Qian Rui, Zhuang Jiamei, Xie Jianjun, Cheng Honghui, Ou Haiya, Lu Xiang, Ouyang Zichen
Department of Gastroenterology, Shenzhen Bao'an Chinese Medicine Hospital, Guangzhou University of Chinese Medicine, Shenzhen 518000, China.
The Fourth Clinical Medical College of Guangzhou University of Chinese Medicine, Shenzhen, 518033, China.
Heliyon. 2024 Apr 15;10(8):e29603. doi: 10.1016/j.heliyon.2024.e29603. eCollection 2024 Apr 30.
Predicting the severity of acute pancreatitis (AP) early poses a challenge in clinical practice. While there are well-established clinical scoring tools, their actual predictive performance remains uncertain. Various studies have explored the application of machine-learning methods for early AP prediction. However, a more comprehensive evidence-based assessment is needed to determine their predictive accuracy. Hence, this systematic review and meta-analysis aimed to evaluate the predictive accuracy of machine learning in assessing the severity of AP.

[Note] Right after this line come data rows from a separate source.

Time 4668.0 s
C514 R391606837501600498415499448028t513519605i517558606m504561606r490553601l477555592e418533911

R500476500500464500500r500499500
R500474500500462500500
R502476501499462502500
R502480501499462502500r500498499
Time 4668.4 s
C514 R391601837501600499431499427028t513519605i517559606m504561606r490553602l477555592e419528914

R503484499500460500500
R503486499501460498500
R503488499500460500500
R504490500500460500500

PubMed, EMBASE, Cochrane Library, and Web of Science were systematically searched until December 5, 2023. The risk of bias in eligible studies was assessed using the Prediction Model Risk of Bias Assessment Tool (PROBAST). Subgroup analyses, based on different machine learning types, were performed. Additionally, the predictive accuracy of mainstream scoring tools was summarized.

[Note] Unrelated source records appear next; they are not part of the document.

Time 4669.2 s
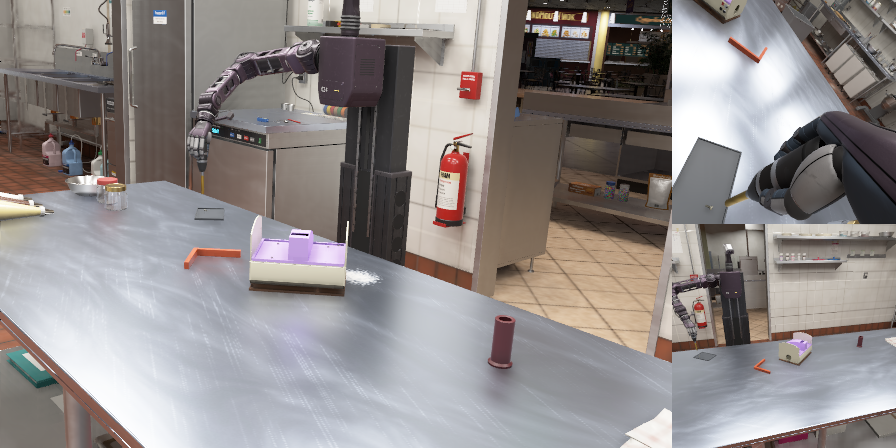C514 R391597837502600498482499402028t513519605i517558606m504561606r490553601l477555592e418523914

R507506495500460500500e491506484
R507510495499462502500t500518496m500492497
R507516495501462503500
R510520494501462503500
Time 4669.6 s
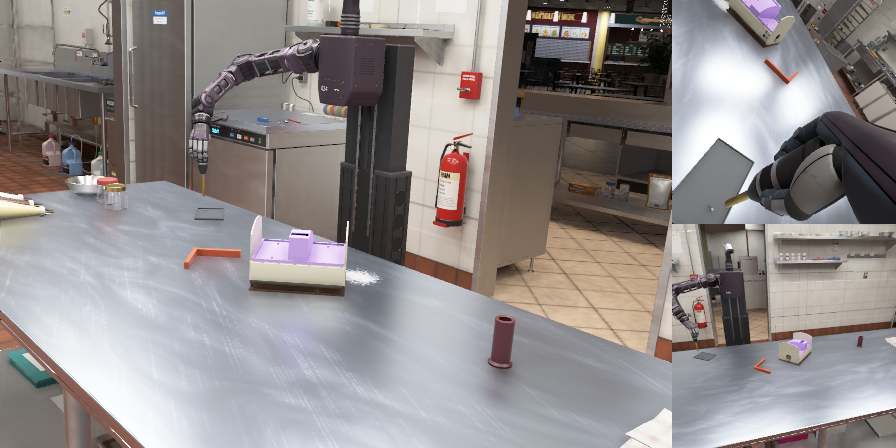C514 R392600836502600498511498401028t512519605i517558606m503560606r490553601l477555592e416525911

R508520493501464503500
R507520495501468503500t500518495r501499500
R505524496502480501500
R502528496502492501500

This systematic review ultimately included 33 original studies. The pooled c-index in both the training and validation sets was 0.87 (95 % CI: 0.84-0.89) and 0.88 (95 % CI: 0.86-0.90), respectively. The sensitivity in the training set was 0.81 (95 % CI: 0.77-0.84), and in the validation set, it was 0.79 (95 % CI: 0.71-0.85). The specificity in the training set was 0.84 (95 % CI: 0.78-0.89), and in the validation set, it was 0.90 (95 % CI: 0.86-0.93). The primary model incorporated was logistic regression; however, its predictive accuracy was found to be inferior to that of neural networks, random forests, and xgboost. The pooled c-index of the APACHE II, BISAP, and Ranson were 0.74 (95 % CI: 0.68-0.80), 0.77 (95 % CI: 0.70-0.85), and 0.74 (95 % CI: 0.68-0.79), respectively.
Machine learning demonstrates excellent accuracy in predicting the severity of AP, providing a reference for updating or developing a straightforward clinical prediction tool.
在临床实践中,早期预测急性胰腺炎(AP)的严重程度是一项挑战。虽然有成熟的临床评分工具,但其实际预测性能仍不确定。各种研究探索了机器学习方法在早期AP预测中的应用。然而,需要更全面的循证评估来确定其预测准确性。因此,本系统评价和荟萃分析旨在评估机器学习在评估AP严重程度方面的预测准确性。
系统检索了PubMed、EMBASE、Cochrane图书馆和Web of Science,检索截至2023年12月5日。使用预测模型偏倚风险评估工具(PROBAST)评估纳入研究的偏倚风险。基于不同的机器学习类型进行亚组分析。此外,总结了主流评分工具的预测准确性。
本系统评价最终纳入33项原始研究。训练集和验证集的合并c指数分别为0.87(95%CI:0.84-0.89)和0.88(95%CI:0.86-0.90)。训练集的敏感性为0.81(95%CI:0.77-0.84),验证集的敏感性为0.79(95%CI:0.71-0.85)。训练集的特异性为0.84(95%CI:0.78-0.89),验证集的特异性为0.90(95%CI:0.86-0.93)。纳入的主要模型是逻辑回归;然而,发现其预测准确性低于神经网络、随机森林和xgboost。APACHE II、BISAP和Ranson的合并c指数分别为0.74(95%CI:0.68-0.80)、0.77(95%CI:0.70-0.85)和0.74(95%CI:0.68-0.79)。
机器学习在预测AP严重程度方面表现出优异的准确性,为更新或开发简单的临床预测工具提供了参考。